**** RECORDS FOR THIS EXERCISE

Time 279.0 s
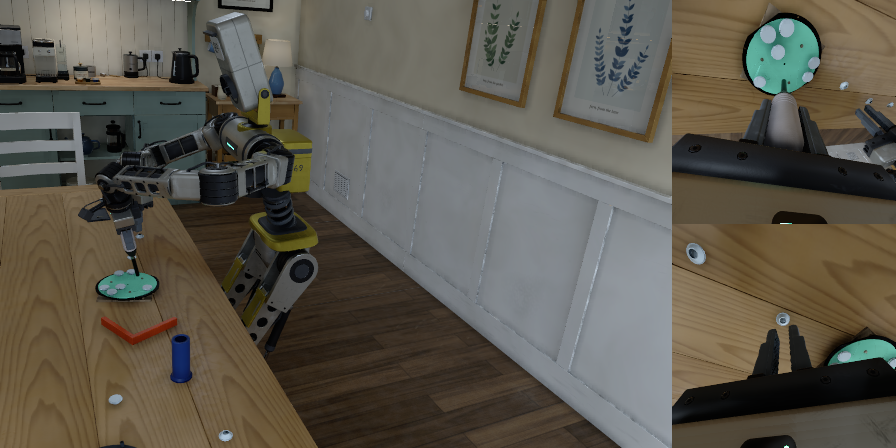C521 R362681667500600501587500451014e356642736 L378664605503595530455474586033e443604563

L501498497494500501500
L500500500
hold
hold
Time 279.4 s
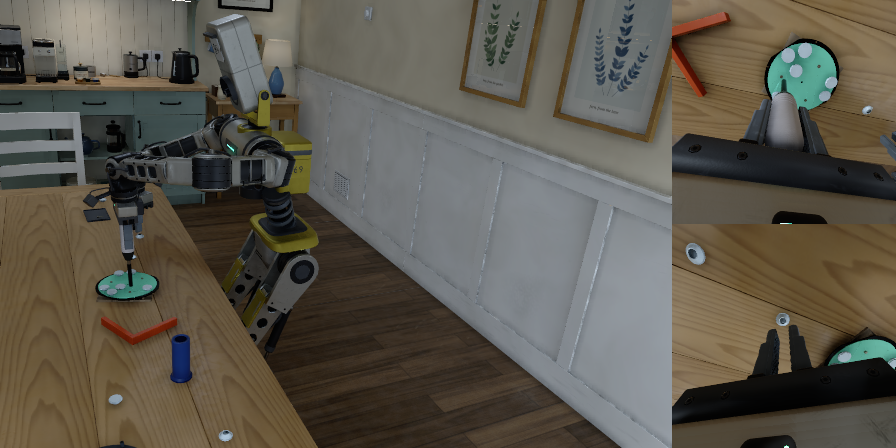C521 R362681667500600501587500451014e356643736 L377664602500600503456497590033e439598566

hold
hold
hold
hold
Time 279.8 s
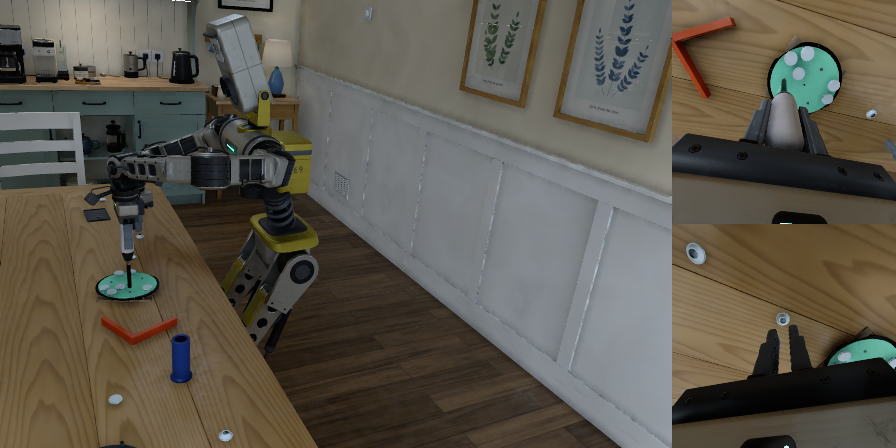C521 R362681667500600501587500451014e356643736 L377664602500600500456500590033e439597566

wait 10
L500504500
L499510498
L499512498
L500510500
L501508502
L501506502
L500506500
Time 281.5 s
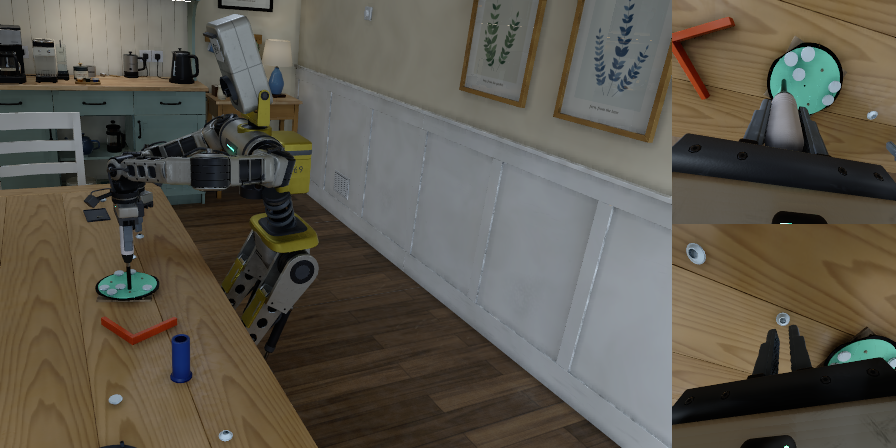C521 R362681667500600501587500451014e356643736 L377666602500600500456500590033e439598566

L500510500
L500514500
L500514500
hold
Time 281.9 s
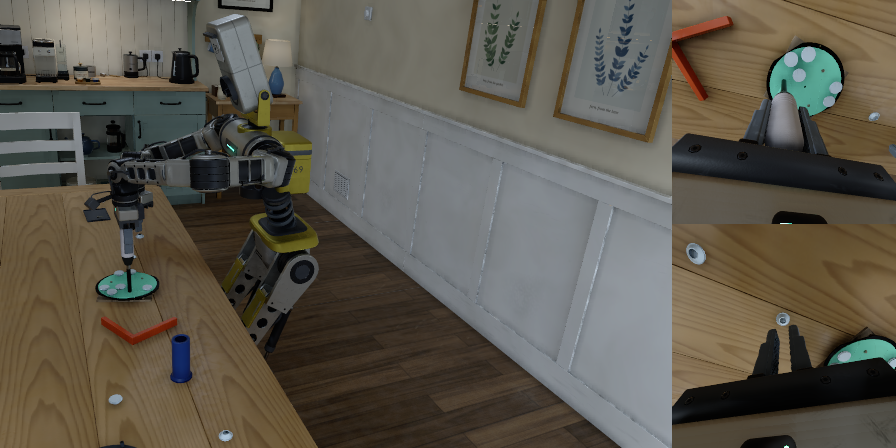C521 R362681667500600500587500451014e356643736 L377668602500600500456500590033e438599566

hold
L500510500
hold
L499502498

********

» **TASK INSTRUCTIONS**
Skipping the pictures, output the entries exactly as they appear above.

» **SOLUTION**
Time 279.0 s
C521 R362681667500600501587500451014e356642736 L378664605503595530455474586033e443604563

L501498497494500501500
L500500500
hold
hold
Time 279.4 s
C521 R362681667500600501587500451014e356643736 L377664602500600503456497590033e439598566

hold
hold
hold
hold
Time 279.8 s
C521 R362681667500600501587500451014e356643736 L377664602500600500456500590033e439597566

wait 10
L500504500
L499510498
L499512498
L500510500
L501508502
L501506502
L500506500
Time 281.5 s
C521 R362681667500600501587500451014e356643736 L377666602500600500456500590033e439598566

L500510500
L500514500
L500514500
hold
Time 281.9 s
C521 R362681667500600500587500451014e356643736 L377668602500600500456500590033e438599566

hold
L500510500
hold
L499502498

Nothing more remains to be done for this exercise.